Blockchain technology could potentially limit the impact of this erosion of privacy, while still releasing personal information when it is useful. For example, a user could store personal information on a blockchain and release parts of it temporarily to receive services. Bitcoin and other blockchain-based digital currencies have demonstrated that trusted and transparent computing is possible using a peer-to-peer decentralized network and a public ledger.
This essay explores the impact that data generation by individuals and organizations is having on privacy. It also briefly considers how blockchain-enabled systems could help put users back in charge of their data.
Part 1: The Individual
Privacy is important to individuals because their personal information is valuable to organizations, marketers and other individuals. A common saying among internet users is: if you aren’t paying for the product, you are the product. This means that for companies that offer free services, such as social networking platforms, personal information is valuable.
In the US, privacy is important for the exercise of various constitutional rights, including the rights to free speech, free association, free press, protection from unreasonable searches and seizures, and protection from self-incrimination. A lack of privacy from state actors imperils these rights. Knowing that their statements will be attributed to them in the public domain, an individual may not speak up about just causes, especially if their opinion or the subject is controversial or unpopular. Since many important opinions are unpopular or controversial, self-censorship should be of serious concern to society. Knowing you are being watched may also prevent you from meeting with like-minded people. Whistleblowers and others who expose organizational wrongdoing are less likely to do so if they cannot remain anonymous. As technology has advanced, courts have outlined limits on state behavior.
If information is power, protecting that information can help a person negotiate with organizations.

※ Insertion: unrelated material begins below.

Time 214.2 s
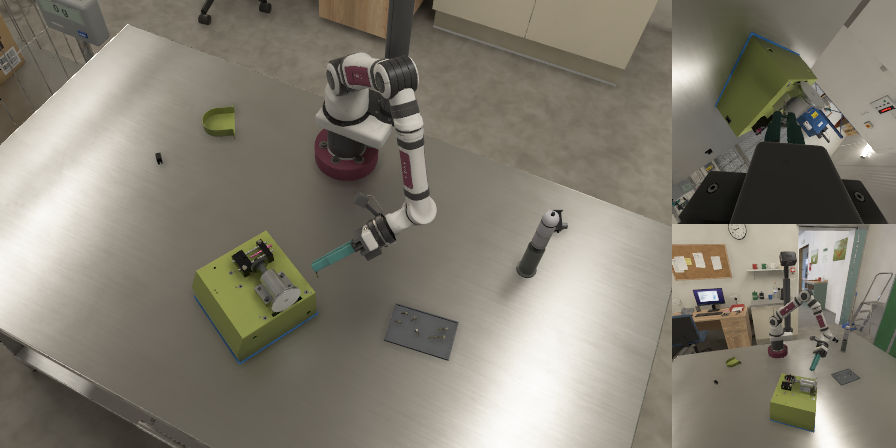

For example, health insurers can use negative health information to charge particular individuals higher premiums, or to deny coverage. An individual therefore has an incentive to prevent such information from entering the public domain. Public release of health information can also be awkward or embarrassing to a person’s social or professional life.
Financial information is another realm in which personal information empowers its possessor. An individual may not want a financial institution to be aware of a poor credit record from several years ago, and certainly would not want nefarious actors to use the individual’s personal information to commit identity theft or financial fraud.
While people have to disclose personal financial information frequently, for example to pay taxes, or to obtain a mortgage, if such information enters the public domain, it is of interest to various actors. Corporations seeking customers, charities seeking donors, and political candidates seeking donations are all interested in knowing an individual’s personal financial information. Though these actors are largely benign, people have varying preferences for whom they want to share personal financial information with, and what they want it to be used for.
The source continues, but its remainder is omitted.